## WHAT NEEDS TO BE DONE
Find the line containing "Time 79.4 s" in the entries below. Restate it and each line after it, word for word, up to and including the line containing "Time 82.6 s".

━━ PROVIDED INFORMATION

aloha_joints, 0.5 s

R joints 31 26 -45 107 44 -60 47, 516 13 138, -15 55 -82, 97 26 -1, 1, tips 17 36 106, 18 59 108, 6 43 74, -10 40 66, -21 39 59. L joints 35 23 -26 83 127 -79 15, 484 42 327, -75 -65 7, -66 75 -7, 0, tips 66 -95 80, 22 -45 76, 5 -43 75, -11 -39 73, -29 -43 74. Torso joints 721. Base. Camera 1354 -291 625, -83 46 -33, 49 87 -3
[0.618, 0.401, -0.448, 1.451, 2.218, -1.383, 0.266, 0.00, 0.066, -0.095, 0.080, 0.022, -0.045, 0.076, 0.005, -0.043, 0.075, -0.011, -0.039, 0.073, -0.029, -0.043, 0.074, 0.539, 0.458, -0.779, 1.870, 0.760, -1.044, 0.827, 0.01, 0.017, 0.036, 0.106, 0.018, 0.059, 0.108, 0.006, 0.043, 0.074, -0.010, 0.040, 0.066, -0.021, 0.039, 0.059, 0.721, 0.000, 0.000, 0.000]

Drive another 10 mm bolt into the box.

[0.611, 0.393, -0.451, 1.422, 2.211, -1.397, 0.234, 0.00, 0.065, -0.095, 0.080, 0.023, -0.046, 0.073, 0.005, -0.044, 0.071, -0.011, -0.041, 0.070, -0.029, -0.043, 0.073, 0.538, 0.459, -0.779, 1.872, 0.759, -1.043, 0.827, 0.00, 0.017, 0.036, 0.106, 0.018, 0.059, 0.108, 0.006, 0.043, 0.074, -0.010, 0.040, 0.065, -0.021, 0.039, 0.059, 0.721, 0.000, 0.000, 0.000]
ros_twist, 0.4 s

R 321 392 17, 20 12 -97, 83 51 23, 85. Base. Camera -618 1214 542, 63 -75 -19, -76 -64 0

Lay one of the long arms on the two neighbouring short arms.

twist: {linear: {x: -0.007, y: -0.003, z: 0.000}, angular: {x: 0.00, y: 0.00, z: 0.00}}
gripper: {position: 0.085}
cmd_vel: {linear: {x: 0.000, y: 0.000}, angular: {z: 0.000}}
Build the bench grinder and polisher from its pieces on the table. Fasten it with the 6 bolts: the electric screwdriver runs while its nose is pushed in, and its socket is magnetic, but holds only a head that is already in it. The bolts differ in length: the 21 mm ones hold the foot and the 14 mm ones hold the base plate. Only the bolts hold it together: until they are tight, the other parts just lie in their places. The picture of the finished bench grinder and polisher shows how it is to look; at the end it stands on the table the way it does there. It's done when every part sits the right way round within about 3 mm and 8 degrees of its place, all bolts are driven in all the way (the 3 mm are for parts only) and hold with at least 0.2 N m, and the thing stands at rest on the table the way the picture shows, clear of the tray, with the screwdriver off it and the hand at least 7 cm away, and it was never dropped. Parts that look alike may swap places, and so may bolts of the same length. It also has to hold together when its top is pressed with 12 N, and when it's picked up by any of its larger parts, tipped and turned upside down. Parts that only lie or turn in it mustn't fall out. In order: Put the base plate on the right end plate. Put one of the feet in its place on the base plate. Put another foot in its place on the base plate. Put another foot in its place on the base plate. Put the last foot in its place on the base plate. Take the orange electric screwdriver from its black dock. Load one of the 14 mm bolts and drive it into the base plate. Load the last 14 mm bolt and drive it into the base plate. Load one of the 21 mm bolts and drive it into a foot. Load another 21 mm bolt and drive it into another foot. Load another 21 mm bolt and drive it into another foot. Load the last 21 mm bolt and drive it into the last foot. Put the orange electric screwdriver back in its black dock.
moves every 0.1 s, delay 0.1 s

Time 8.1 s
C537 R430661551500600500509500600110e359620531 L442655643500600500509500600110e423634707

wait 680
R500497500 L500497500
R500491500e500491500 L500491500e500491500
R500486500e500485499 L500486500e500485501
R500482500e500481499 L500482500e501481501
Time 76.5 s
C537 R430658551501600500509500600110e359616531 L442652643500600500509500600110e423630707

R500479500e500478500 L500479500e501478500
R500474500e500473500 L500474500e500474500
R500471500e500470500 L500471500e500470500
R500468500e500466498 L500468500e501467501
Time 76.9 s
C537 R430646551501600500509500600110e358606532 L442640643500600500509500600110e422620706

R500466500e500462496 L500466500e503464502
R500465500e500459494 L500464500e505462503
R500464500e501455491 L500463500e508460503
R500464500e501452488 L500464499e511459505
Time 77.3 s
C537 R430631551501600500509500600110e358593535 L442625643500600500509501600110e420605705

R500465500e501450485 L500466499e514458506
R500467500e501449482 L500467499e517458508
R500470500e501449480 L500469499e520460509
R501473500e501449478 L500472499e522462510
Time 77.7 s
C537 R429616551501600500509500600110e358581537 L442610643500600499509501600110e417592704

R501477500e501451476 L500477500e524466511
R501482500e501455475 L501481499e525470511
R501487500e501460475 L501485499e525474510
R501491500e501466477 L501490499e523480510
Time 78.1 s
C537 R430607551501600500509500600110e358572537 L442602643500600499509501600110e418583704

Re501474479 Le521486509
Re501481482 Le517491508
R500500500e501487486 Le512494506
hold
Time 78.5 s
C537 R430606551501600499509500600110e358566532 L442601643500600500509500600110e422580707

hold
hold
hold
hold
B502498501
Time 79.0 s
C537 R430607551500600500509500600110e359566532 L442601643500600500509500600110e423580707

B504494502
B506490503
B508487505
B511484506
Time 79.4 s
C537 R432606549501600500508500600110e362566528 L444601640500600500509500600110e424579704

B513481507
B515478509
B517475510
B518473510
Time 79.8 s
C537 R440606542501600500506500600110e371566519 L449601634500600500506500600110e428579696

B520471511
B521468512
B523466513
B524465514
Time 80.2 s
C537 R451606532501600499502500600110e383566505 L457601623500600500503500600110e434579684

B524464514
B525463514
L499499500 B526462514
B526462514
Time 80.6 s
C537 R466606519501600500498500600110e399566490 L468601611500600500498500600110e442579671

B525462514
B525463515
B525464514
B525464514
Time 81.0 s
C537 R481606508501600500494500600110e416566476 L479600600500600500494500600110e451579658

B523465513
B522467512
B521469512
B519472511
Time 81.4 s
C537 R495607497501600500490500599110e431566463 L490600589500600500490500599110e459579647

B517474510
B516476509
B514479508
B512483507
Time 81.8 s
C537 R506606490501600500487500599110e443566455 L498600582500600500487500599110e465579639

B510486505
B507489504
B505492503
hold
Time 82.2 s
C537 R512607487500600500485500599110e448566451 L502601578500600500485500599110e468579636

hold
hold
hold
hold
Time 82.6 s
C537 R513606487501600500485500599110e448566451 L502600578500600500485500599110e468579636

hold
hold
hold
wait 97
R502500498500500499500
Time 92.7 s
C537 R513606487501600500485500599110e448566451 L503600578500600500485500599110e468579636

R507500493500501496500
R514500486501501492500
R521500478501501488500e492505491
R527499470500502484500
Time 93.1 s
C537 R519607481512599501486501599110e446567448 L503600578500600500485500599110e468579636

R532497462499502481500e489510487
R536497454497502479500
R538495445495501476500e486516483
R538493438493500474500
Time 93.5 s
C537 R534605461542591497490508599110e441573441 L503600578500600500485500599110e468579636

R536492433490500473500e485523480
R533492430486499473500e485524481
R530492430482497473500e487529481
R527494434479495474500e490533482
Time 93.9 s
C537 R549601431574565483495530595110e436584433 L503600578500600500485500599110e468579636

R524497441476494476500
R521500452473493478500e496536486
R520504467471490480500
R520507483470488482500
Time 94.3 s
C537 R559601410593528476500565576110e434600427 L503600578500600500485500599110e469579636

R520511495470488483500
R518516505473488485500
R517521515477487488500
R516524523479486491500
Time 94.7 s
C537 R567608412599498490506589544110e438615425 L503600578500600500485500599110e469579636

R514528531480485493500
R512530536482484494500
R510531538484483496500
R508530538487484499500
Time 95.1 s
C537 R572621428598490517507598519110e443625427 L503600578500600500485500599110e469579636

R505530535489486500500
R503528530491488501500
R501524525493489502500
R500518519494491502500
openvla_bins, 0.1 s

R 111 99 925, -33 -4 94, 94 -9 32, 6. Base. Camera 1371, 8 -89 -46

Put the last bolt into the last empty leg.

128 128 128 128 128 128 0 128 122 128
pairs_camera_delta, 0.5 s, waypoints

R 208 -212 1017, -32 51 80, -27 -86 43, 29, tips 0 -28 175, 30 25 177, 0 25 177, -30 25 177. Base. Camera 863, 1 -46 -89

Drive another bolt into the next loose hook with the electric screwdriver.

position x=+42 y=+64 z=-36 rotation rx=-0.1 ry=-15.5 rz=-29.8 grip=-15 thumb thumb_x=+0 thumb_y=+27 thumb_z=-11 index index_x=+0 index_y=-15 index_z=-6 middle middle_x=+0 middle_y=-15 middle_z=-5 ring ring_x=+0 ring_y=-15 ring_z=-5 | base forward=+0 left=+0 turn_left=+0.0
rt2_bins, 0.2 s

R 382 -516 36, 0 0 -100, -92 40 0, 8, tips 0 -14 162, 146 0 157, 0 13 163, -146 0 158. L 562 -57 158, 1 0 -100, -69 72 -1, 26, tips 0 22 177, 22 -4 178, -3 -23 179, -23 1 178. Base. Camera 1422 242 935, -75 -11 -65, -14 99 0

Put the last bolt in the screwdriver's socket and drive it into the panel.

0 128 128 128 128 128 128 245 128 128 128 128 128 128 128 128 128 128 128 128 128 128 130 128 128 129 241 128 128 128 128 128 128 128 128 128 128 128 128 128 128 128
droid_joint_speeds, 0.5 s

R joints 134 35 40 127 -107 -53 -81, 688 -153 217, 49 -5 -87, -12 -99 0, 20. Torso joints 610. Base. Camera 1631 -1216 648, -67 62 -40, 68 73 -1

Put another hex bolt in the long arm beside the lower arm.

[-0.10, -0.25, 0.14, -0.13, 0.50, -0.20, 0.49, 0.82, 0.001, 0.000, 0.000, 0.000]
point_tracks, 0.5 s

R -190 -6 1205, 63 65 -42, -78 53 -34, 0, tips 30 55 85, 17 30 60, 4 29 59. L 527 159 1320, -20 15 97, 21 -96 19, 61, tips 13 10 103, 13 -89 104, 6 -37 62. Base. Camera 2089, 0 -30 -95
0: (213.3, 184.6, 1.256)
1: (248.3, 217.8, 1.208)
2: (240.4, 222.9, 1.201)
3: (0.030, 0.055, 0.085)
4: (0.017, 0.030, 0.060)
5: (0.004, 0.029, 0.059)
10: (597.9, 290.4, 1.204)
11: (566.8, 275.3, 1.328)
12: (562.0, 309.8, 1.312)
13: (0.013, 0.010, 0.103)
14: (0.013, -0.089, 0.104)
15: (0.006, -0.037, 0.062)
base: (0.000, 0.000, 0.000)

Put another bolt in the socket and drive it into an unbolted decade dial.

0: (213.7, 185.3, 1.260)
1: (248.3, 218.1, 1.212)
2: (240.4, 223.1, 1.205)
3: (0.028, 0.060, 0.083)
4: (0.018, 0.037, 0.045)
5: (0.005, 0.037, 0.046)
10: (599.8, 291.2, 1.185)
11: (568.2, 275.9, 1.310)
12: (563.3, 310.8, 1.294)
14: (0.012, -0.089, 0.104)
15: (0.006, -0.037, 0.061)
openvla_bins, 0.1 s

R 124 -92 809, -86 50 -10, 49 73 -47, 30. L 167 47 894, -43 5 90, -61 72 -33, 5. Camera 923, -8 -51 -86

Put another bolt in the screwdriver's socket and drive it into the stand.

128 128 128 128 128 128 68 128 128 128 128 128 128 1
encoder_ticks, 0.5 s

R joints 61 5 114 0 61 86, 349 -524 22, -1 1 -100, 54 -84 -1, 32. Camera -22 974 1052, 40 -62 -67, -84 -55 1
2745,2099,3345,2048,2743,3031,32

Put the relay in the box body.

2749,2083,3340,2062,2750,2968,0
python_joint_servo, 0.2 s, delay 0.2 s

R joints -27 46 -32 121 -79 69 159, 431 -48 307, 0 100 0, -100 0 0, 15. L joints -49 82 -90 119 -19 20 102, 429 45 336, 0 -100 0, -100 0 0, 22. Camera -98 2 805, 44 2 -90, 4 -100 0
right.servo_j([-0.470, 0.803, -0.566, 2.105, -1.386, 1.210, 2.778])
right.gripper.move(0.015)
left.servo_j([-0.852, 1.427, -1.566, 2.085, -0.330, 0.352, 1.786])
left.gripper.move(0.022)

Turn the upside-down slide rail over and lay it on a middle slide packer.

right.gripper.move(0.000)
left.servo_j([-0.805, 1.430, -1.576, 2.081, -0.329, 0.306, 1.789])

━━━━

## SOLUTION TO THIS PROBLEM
Time 79.4 s
C537 R432606549501600500508500600110e362566528 L444601640500600500509500600110e424579704

B513481507
B515478509
B517475510
B518473510
Time 79.8 s
C537 R440606542501600500506500600110e371566519 L449601634500600500506500600110e428579696

B520471511
B521468512
B523466513
B524465514
Time 80.2 s
C537 R451606532501600499502500600110e383566505 L457601623500600500503500600110e434579684

B524464514
B525463514
L499499500 B526462514
B526462514
Time 80.6 s
C537 R466606519501600500498500600110e399566490 L468601611500600500498500600110e442579671

B525462514
B525463515
B525464514
B525464514
Time 81.0 s
C537 R481606508501600500494500600110e416566476 L479600600500600500494500600110e451579658

B523465513
B522467512
B521469512
B519472511
Time 81.4 s
C537 R495607497501600500490500599110e431566463 L490600589500600500490500599110e459579647

B517474510
B516476509
B514479508
B512483507
Time 81.8 s
C537 R506606490501600500487500599110e443566455 L498600582500600500487500599110e465579639

B510486505
B507489504
B505492503
hold
Time 82.2 s
C537 R512607487500600500485500599110e448566451 L502601578500600500485500599110e468579636

hold
hold
hold
hold
Time 82.6 s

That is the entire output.